The invention relates to an intelligent judgment method for evaluating PET/CT image quality key elements based on artificial intelligence, belonging to the technical field of medical images. According to international and national regulations of nuclear medicine and molecular images, combined with clinical application practice, the invention induces and classifies the quality key elements of the whole process of the PET/CT examination process, designs a quality control key element quantification comparison library on the basis of the quality control key elements, adopts an artificial intelligent deep learning model and a key element identification technology, takes the PET/CT examination process as a time line, and utilizes AI technology to carry out integrated quality control evaluation on associated information at each stage of the PET/CT examination, thereby avoiding the PET/CT image quality problem caused by artificial energy deficiency or negligence, warning the problem in time in the examination process, correcting and modifying in time, avoiding the increase of the time cost of a patient and the addition of random radiation, improving the accuracy of image diagnosis, and being beneficial to the standardized application and popularization of the PET/CT technology.

Description

Intelligent discrimination method for evaluating key elements of image quality based on artificial intelligence
Technical Field
The invention relates to an intelligent discrimination method for evaluating key elements of image quality based on artificial intelligence, belonging to the technical field of medical images.
Background
Positron Emission Tomography (PET) was a modality of medical imaging introduced in the early 70 s of the 20 th century. From PET to PET/CT (positron emission tomography), it has been developed as a routine and important clinical imaging modality for noninvasive evaluation of metabolic and functional imaging of the human body at the molecular level. The advantage of PET/CT is that it is a very sensitive imaging modality that can provide quantitative analysis information with anatomical context information. Since 2001, 6000 PET/CT systems have been installed worldwide, and the number of PET/CT systems installed in China as an advanced medical device has increased year by year in recent years due to localization of PET/CT systems.
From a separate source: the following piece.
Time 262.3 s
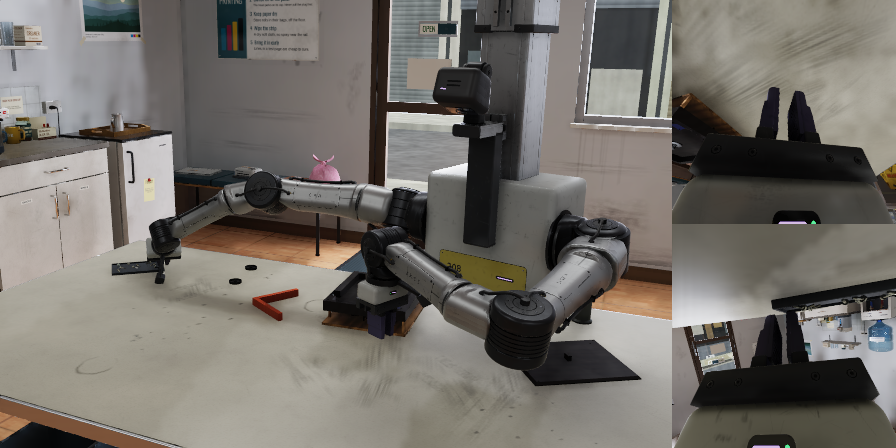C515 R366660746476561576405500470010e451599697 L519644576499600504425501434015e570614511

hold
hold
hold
PET/CT examination is generally accepted and widely used in clinical medicine, and the bimodal quantitative analysis advanced precise medical molecular imaging technology is widely applied to the fields of oncology, cardiology, neurology, metabolic diseases and the like. Since such techniques include medical imaging technology equipment of at least two modalities, multiple examination sequences involve whole-body imaging; the whole process is complex, key factors influencing images are numerous, the requirement on the professional ability of a user is high, and in order to ensure the accuracy of medical diagnosis and assist medical personnel to quickly master the advanced technology on the premise of ensuring high-standard medical quality, an intelligent judgment method for quality control management and supervision of PET/CT quality key factors is urgently needed.
In the prior art, PET/CT is used for clinical and scientific research application and relates to control of a plurality of image quality key elements, and individual key elements have an individual factor warning function but lack relevance evaluation with other elements. In the clinical practice at present, the method basically depends on the active conscious execution of clinical operation specifications by users, and has no specific supervision method. Sometimes, retrospective integral image browsing after examination is finished and then image quality control is carried out, at this time, if the quality problem of patient image acquisition is found, repeated acquisition is usually only carried out, the time cost and the radiation dose of a patient are increased, and if quality evaluation standards are reduced for evaluation, the diagnosis accuracy is necessarily reduced. Meanwhile, the main problems faced by the prior art are: first, key quality control key elements of the overall PET/CT examination process are not classified. Secondly, no professional key element comparison and judgment method is provided for quality control supervision, evaluation and warning of each link of the inspection.
Disclosure of Invention
The invention aims to solve the technical problem of intelligent judgment on quality control management and supervision of PET/CT quality key elements.
In order to solve the problem, the technical scheme adopted by the invention is to provide an intelligent judgment method for evaluating key elements of PET/CT image quality based on artificial intelligence; the method comprises the following steps:
step 1: obtaining information related to key elements of PET/CT image quality;
step 2: extracting and classifying the acquired information into elements, wherein the classified categories comprise standardized index digital information, professional term information of natural language identification and medical image information;
and step 3: inputting the classified information into an AI key element recognition and decision-making system of the deep learning model;
and 4, step 4: and obtaining PET/CT quality control key element warning and protocol optimization recommendation.
Preferably, the information related to the key elements of PET/CT image quality in step 1 includes patient medical history information, nuclide drug information, clinical requirement information, equipment operation information, and PET acquisition and image post-processing information.
Preferably, the AI key element recognition and decision system of the deep learning model in step 3 includes a key element classification information unit, a quality control key element quantitative comparison information base used as a training set, an AI intelligent discrimination unit based on deep learning, and a result recognition output unit, which are connected in sequence.
Compared with the prior art, the invention has the following beneficial effects:
1. in view of the defects of the prior art, the invention sums up the key quality factors of the whole process flow of the classified PET/CT inspection process according to the international and national specifications of nuclear medicine and molecular images and by combining clinical application practice, designs a quality control key element quantization comparison library according to the key quality control factors, and adopts an artificial intelligent deep learning model and a key factor identification technology.
2. The invention takes the PET/CT inspection flow as a time line, and utilizes AI identification to judge the quality of the imported information in each technical link, so that the system can automatically and timely warn and optimize suggestion recommendation, and automatically warn the factors of parameter setting, technical operation, equipment failure and the like which influence the quality of PET/CT images.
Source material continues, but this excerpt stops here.